Revenue realized from Bitcoin mining activity realized an unprecedented surge, replicating the high levels witnessed in May 2023. The mining revenues increased in May, driven by rising demand for the Ordinals inscriptions that flooded the network.
The rise in Bitcoin mining revenue coincided with the uptrend realized by cryptocurrencies princes in the past week. A glance at the market activity shows the majority of the cryptocurrencies have gained bullish steam.
Looming Approval of Bitcoin ETF Trigger Mining Revenue Spike
The uptrend is fueled by the looming approval of the spot Bitcoin exchange-traded fund (ETF) by the US Securities and Exchange Commission (SEC). A review of Blockchain.com data shows that Bitcoin mining realized $42.293 million in earnings on Saturday, November 11. The amount surpassed the previous high of $41.744 attained on May 8 during the Ordinals craze.
The surge realized by mining revenue coincides with Bitcoin’s price rally to exchange above $37000 on Thursday, November 9. The uptick is driven by the mounting anticipation portrayed by the investment community on the likely approval of the spot Bitcoin ETF by the Gary Gensler-led SEC.
At press time, 08:36 UTC, Bitcoin is exchanging hands at $37,139.46, representing a 0.26% increase in the day and a 5.49% weekly gain. Blockchain.com President Lane Kasselman indicated that Bitcoin mining revenue is driven by two factors – Bitcoin price and increased network activity.
Kasselman observed that a busier network implies that more people are utilizing the platform, thereby also incurring higher fees to execute transactions. The executive explains that the situation contrasts with the May experience.

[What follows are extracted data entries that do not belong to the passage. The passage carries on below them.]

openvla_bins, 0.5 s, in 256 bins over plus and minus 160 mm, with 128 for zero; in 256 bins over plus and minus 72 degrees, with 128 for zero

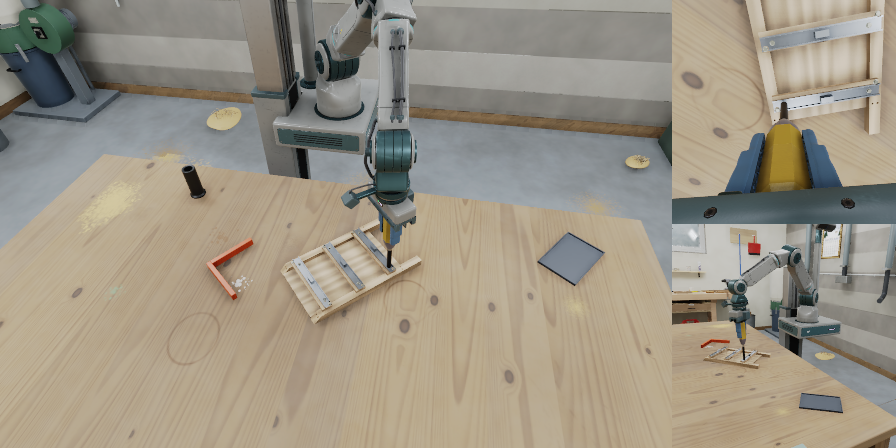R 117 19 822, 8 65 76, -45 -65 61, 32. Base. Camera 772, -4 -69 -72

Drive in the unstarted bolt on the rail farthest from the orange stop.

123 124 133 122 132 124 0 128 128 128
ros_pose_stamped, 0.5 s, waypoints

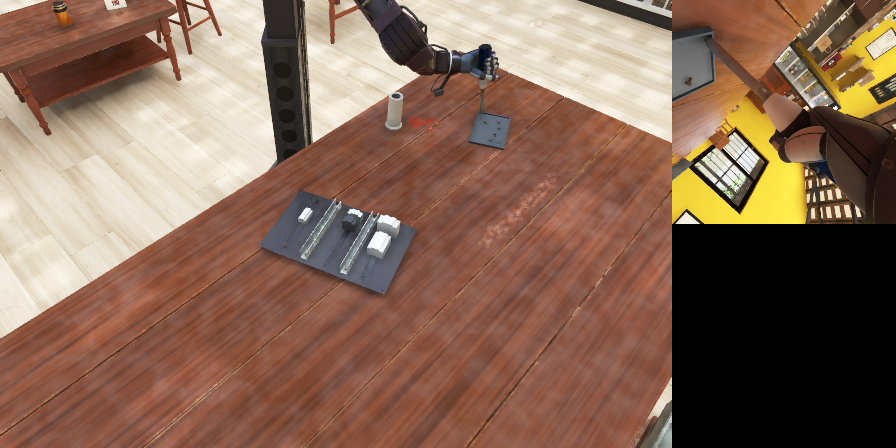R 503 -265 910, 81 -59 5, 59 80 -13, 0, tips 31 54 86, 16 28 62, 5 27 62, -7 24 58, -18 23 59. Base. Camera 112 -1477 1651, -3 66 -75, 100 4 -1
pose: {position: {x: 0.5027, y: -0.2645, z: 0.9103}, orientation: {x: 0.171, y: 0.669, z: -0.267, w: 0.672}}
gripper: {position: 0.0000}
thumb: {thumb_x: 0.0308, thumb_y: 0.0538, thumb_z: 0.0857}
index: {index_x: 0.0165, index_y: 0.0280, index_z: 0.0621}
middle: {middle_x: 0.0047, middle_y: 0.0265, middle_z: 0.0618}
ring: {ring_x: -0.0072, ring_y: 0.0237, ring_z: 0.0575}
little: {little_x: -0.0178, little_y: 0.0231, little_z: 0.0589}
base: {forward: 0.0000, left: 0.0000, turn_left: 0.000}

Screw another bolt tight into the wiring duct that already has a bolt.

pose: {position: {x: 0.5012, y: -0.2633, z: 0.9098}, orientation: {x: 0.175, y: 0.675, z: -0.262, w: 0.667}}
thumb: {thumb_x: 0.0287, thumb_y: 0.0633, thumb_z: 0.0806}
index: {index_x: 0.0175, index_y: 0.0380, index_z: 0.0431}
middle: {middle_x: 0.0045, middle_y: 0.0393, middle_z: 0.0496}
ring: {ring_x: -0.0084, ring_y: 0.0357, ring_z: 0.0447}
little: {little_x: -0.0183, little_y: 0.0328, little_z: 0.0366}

While Bitcoin price failed to hit exceptionally high levels, network congestion offered a significant boost to the miners’ revenue. Nonetheless, Kasselman notes that the present earnings spike arises from the surging Bitcoin prices.
Kasselman attributes the network congestion witnessed in May to the increased demand for the Ordinals. He added that ordinal inscriptions match nonfungible tokens (NFTs) in nature by allowing users to inscribe digital assets on the Bitcoin blockchain. Notably, the miner revenue rose to $40 million daily while the Bitcoin price hovered around $27000.
Is Bitcoin Mining Revenue Rally Sustainable?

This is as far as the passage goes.